© JUNGE FREIHEIT Verlag GmbH & Co.  www.jungefreiheit.de  05/15 / 23. Januar 2015

Dorn im Auge
Christian Dorn

Ausweitung der Kampfzone auch im Café. Am Nachbartisch ein Romanautor, den ein Fotograf aus verschiedenen Perspektiven aufzunehmen versucht. Schließlich kommen wir ins Gespräch. Sein neuester Titel erscheint im Frühjahr bei DVA. Als ich den Namen Akif Pirinçci erwähne, geht der Romancier in Frontstellung: „Von Akif habe ich mich distanziert.“ Auf meine versöhnliche Geste zum Abschied, es sei eben „ein weites Feld“, schüttelt er entschieden den Kopf: „Das sehe ich anders, das ist mindestens von tiefen Gräben durchzogen.“

Das Gespräch eines Paares am Nachbartisch wenig später. Sein Vorschlag: „Zuhause bleiben und dann am richtigen Geburtstag essen gehen!“ Sie, eine Weile überlegend, schließlich präzisierend: „Und dann zur richtigen Zeit ... !“

Der Blick durch das Caféfenster nach draußen auf den Park zeigt eine große kahle Baumkrone, an deren Ästen und Zweigen etwa ein halbes Dutzend über die Schnürsenkel zusammengeknotete Schuhpaare baumeln. Seit Jahren schon zeigt sich dieses von unbekannten „Urhebern“ geschaffene Phänomen urbaner Intervention im Berliner Stadtbild – nicht selten auch an Laternen und Ampeln. Warum gibt es noch keinen namhaften Essay über dieses Bild, das eine Reflexion an der Schnittstelle von Soziologie, Philosophie und Kunst geradezu aufnötigt?

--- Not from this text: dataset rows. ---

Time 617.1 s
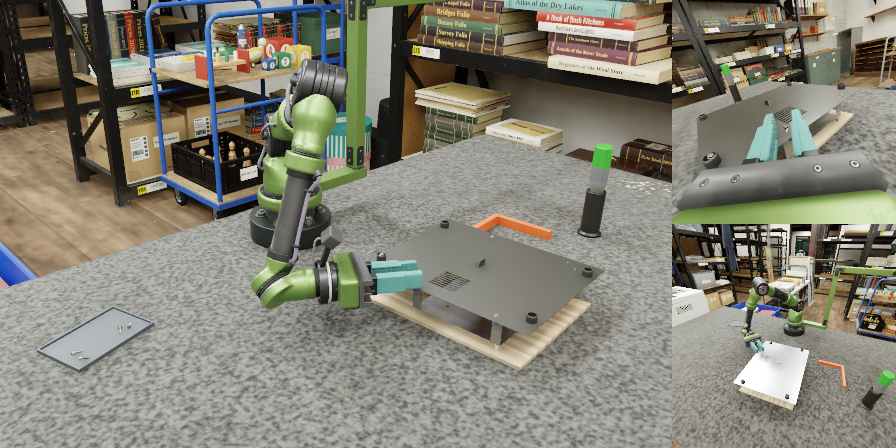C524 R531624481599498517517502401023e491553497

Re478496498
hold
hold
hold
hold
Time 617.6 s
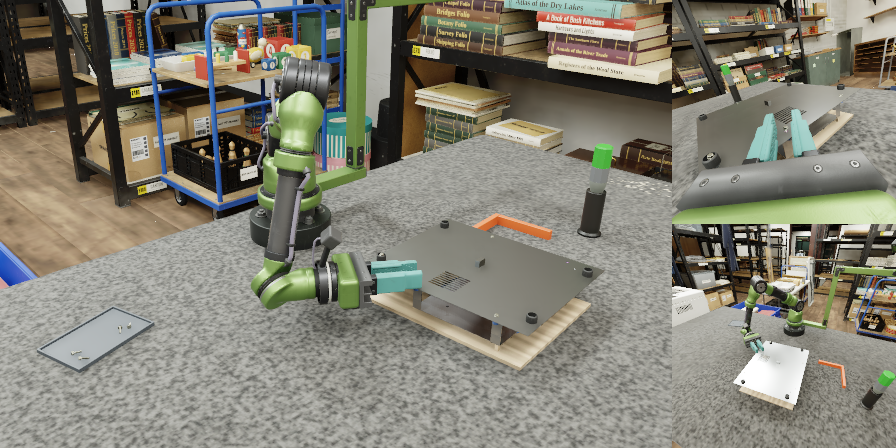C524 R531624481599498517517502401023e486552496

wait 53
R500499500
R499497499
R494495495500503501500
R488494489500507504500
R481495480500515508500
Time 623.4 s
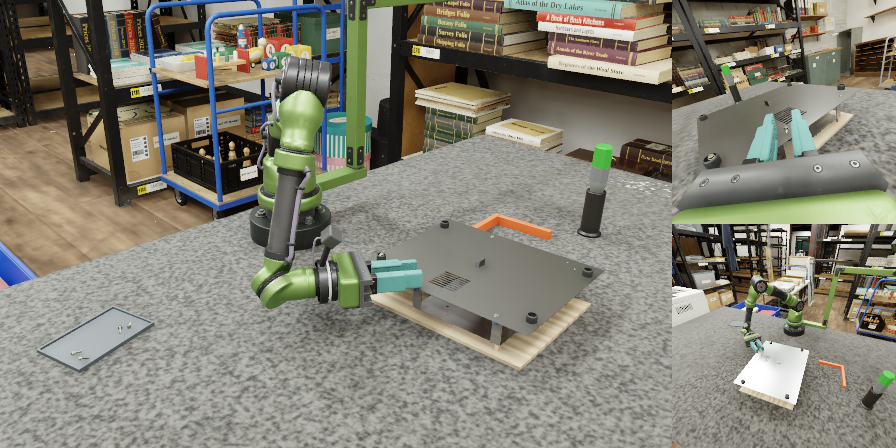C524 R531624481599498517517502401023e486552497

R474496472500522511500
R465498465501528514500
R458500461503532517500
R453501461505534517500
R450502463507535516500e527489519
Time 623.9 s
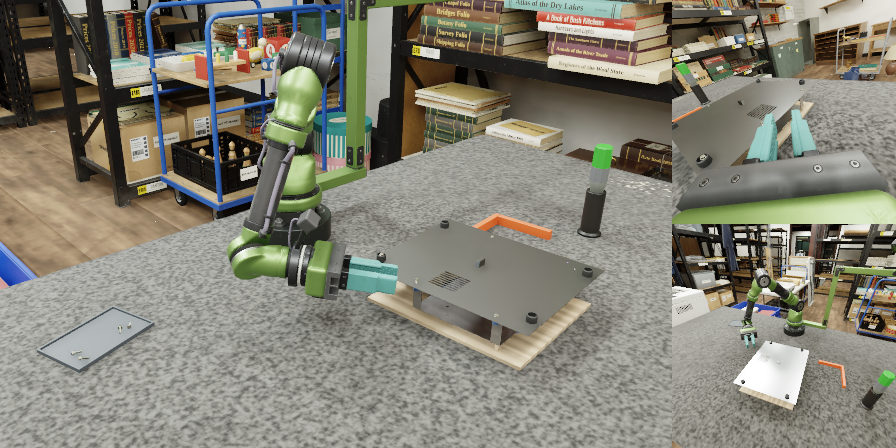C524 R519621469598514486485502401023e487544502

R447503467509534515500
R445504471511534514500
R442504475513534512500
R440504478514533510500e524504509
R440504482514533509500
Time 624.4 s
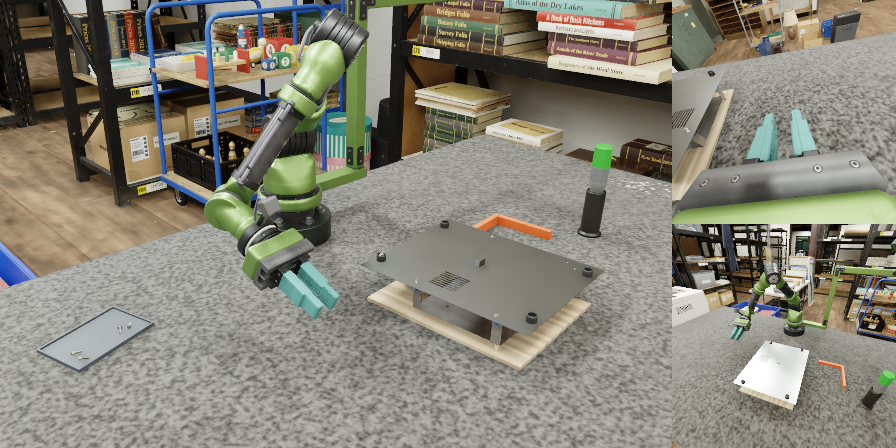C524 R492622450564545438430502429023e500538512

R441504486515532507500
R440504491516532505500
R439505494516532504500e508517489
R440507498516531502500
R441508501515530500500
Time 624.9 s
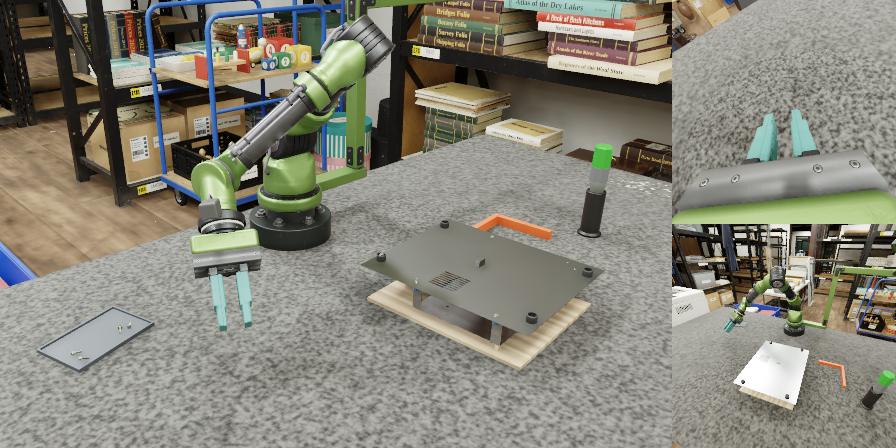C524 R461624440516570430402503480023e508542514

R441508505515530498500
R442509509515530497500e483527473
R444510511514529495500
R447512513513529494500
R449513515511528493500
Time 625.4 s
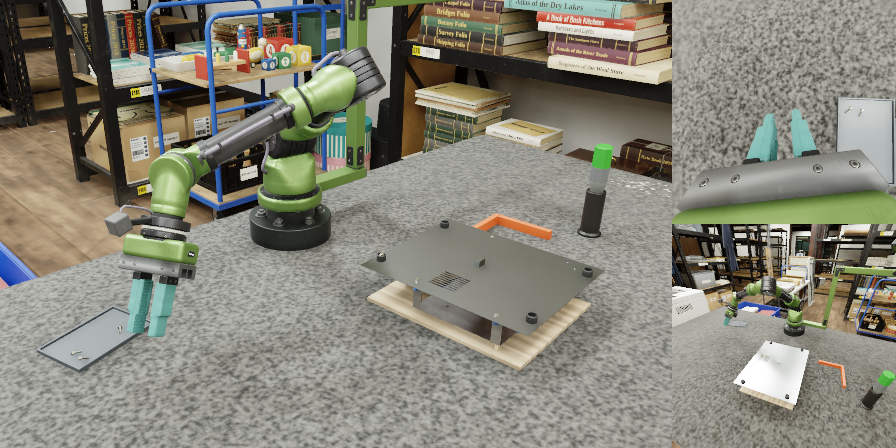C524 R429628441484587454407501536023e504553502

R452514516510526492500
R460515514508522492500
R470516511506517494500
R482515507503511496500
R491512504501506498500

Schönhauser Allee. Vor mir an der Fußgängerampel zwei Frauen, die eine zur Linken einen kleinen Jungen an der Hand haltend. Rasch huschen die drei bei Rot über die leere Straße – wie ich es dort auch immer mache. Darauf die Mutter in belehrendem Ton zu ihrem Sohn: „Und, hast du jetzt auch nach links und rechts geschaut?“ Empört schießt es aus dem Jungen, mit erstaunlich rhetorischer Betonung: „Mann! Was soll die Frage, wie soll ich denn nach rechts gucken, wenn ihr davorsteht?“

Vor dem Café hält das Postauto: Augenscheinlich wird der Paketdienst der DHL in dieser Gegend nur noch von ebenso freundlichen wie fleißigen jungen Schwarzen erledigt, die deutlich netter sind als die früheren Zuträger.

Während des Pariser Attentats sitze ich im Café, im Hintergrund beschwört die Stimme der unvergleichlichen Amy Winehouse „just friends“. Darauf klingelt mein Mobiltelefon. Ein Freund unterrichtet mich über den Terrorakt. Als ich zahlen will, erklingt ein Chanson von Jacques Brel – unwillkürlich lache ich auf. Die Bedienung weiß noch nichts, sie kennt nicht einmal den Namen Brel.